Cash transfusion for airline

In a cabinet announcement, government admitted that Air Namibia had become a perennial loss maker prompting cabinet to hire an external consultant to look into the problems facing the state owned national airliner.

Government said that development partner, the European Union has agreed to fund the consultancy work, which is expected to commence this month and be completed by December.

Government also said that it had instructed the Auditor General to look into Air Namibia’s books and identify cost cutting measures for the operation.

“Air Namibia has continued to incur operational losses necessitating government budgetary subsidies over the years.

“Against this background and cognisant of the precarious situation in the international airline industry, cabinet resolved that an international airline expert be identified to conduct a review of the business at Air Namibia and propose a long term solution to the problems facing the airline company,” reads part of the cabinet resolution.

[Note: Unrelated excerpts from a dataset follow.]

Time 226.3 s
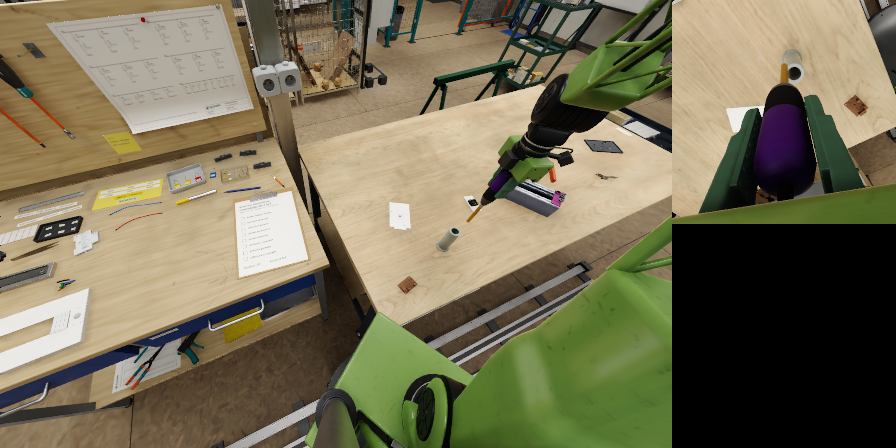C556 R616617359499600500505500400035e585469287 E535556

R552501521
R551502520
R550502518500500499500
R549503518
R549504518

Air Namibia has failed over the years to shake off its financial shackles despite an undertaking that it would endeavour to ensure that its financial position would stabilise and that the airline would not continue to incur operational losses necessitating government handouts.

Officials say that part of the problems can be ascribed to the intense competition between airlines and the resultant low profit margins and the ever-increasing price of fuel.

“In the interim, while the study is being implemented, cabinet agreed to provide a guarantee to Air Namibia to enable it to secure funding from financial institutions of up to N$240 million to enable the company to continue its operations for the remaining part of the year,”reads the resolution.

This consultant is expected to look into the airliner’s needs assessment and determine the scope of passenger and cargo air transport service in either international, regional or domestic market which could guarantee a minimum net income for Air Namibia.

Government also said that the unnamed consultancy would also be expected to come up with a cost benefit analysis at the same time determining industry benchmarks and route profitability.

Government said it also wanted international expert opinion on specific key risks, issues and opportunities together with an analysis of their associated strategies, operational and financial implications and quantify the capital requirements.

Air Namibia, which currently operates two Airbus A340’s, three Boeing 737’s and three Beechcraft 1900’s, has been incuring losses during the past years and is estimated to have cost state coffers more than N$ 1,5 billion in subsidies alone.